Mitogen-activated protein kinase signaling in response to dynamic strain (DS). Articular chondrocytes (ACs) were exposed to no treatment or to treatment with interleukin-1-beta (IL-1β), DS alone, or DS and IL-1β for 10 or 30 minutes and were examined by Western blot analysis for (a) Ser217/221-MEK1/2 phosphorylation by DS and IL-1β. Equal protein loading was confirmed by probing blots with anti-total MEK1/2 antibody. (b) Ser338-c-RAF phosphorylation, (c) Ser445-B-Raf phosphorylation, and (d) Ras activation following immunoprecipitation with GST-Raf-1-RBD and glutathione agarose beads are shown. (e) Ras activation following pretreatment of cells with a selective Ras antagonist (2 μM GGT12133) for 30 minutes is shown along with the assessment of Ras-dependent phospho-Thr202/Tyr204-ERK1/2 (P-ERK1/2) 10 and 30 minutes post-activation. Anti-total ERK1/2 IgG (T-ERK1/2) was used to normalize total input in all lanes. All experiments were performed in triplicate. Gels represent one of three experiments with similar results in (a-e). The graphs above gels in each figure show mean and standard error of the mean of phosphoprotein/total protein in three separate experiments in (A-D). *P < 0.05 as compared with untreated control cells; **P < 0.05 as compared with IL-1β-treated cells. DTF, dynamic tensile force; ERK1/2, extracellular receptor kinase 1/2; GGT, Ras inhibitor GGT12133; GST, glutathione-S-transferase; MEK1/2, mitogen-activated protein kinase/extracellular receptor kinase 1/2; RBD, Ras-binding domain.

Figure 3

Mechanical signals activate integrin-linked kinase (ILK). (a) Articular chondrocytes (ACs) either were not transfected [a,b] or were transfected with p-FLAG-CMV2 empty [c,d], FLAG-KD-ILK [e,f], FLAG-N-ILK [g,h], or FLAG-WT ILK [i,j]. ACs were immunostained with anti-ILK (left frames) or anti-FLAG (right frames) antibodies and CY3-conjugated secondary antibodies.

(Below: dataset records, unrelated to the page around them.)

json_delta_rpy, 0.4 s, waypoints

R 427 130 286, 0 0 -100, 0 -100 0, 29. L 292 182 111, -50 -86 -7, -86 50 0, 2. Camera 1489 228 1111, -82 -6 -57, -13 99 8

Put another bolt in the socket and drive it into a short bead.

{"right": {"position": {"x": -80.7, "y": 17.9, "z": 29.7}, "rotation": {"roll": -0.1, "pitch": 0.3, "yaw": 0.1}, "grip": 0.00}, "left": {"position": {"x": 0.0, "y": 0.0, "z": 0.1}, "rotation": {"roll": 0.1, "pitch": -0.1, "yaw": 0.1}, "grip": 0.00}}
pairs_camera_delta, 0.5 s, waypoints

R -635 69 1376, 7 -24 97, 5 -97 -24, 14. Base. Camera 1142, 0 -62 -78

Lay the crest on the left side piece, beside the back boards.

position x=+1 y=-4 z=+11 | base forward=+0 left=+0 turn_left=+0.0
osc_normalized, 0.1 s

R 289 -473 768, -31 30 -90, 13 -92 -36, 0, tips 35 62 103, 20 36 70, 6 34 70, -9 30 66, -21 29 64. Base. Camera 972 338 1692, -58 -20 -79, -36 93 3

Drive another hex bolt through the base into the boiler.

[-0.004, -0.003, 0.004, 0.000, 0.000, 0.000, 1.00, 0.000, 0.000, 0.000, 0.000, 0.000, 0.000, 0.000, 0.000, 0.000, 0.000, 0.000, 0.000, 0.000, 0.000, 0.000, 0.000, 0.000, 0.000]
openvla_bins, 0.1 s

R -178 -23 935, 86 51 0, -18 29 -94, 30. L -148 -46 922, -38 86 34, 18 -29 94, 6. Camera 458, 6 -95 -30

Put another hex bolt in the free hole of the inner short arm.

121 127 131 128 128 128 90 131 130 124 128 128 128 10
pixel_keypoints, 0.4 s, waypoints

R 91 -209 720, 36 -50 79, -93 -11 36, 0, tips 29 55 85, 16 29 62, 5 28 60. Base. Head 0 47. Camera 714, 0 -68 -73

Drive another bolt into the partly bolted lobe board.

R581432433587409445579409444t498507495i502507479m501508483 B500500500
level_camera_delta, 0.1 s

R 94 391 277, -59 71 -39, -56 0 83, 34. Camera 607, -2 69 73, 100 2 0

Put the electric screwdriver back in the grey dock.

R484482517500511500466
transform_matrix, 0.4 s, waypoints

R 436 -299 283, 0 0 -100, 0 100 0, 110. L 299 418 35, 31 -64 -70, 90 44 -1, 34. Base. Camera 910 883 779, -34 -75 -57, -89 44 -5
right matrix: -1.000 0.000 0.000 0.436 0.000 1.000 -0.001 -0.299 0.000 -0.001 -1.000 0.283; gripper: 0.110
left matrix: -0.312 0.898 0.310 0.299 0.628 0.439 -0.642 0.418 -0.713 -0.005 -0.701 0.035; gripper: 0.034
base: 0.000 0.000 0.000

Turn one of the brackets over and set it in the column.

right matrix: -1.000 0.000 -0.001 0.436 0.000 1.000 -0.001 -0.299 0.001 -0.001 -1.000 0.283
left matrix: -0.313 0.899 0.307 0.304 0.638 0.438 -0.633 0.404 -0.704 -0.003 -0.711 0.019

All cells were counterstained with fluorescein isothiocyanate-phalloidin to visualize β-actin. Western blot analysis shows ERK1/2 activation in untransfected ACs or those transfected with FLAG-N-ILK, FLAG-KD-ILK, FLAG-WT-ILK, or pFLAG-CMV2 exposed to (b) no strain or dynamic strain (DS) alone, (c) interleukin-1-beta (IL-1β) alone, or (d) DS and IL-1β. Frames (c,d) show semiquantitative estimation of bands in Western blots. All figures represent one of three similar experiments. ERK1/2, extracellular receptor kinase 1/2; FLAG, polypeptide protein sequence DYKDDDDK; KD, kinase-deficient; P-ERK1/2, phospho-Thr202/Tyr204-extracellular receptor kinase 1/2; T-ERK1/2, total extracellular receptor kinase 1/2; WT, wild-type.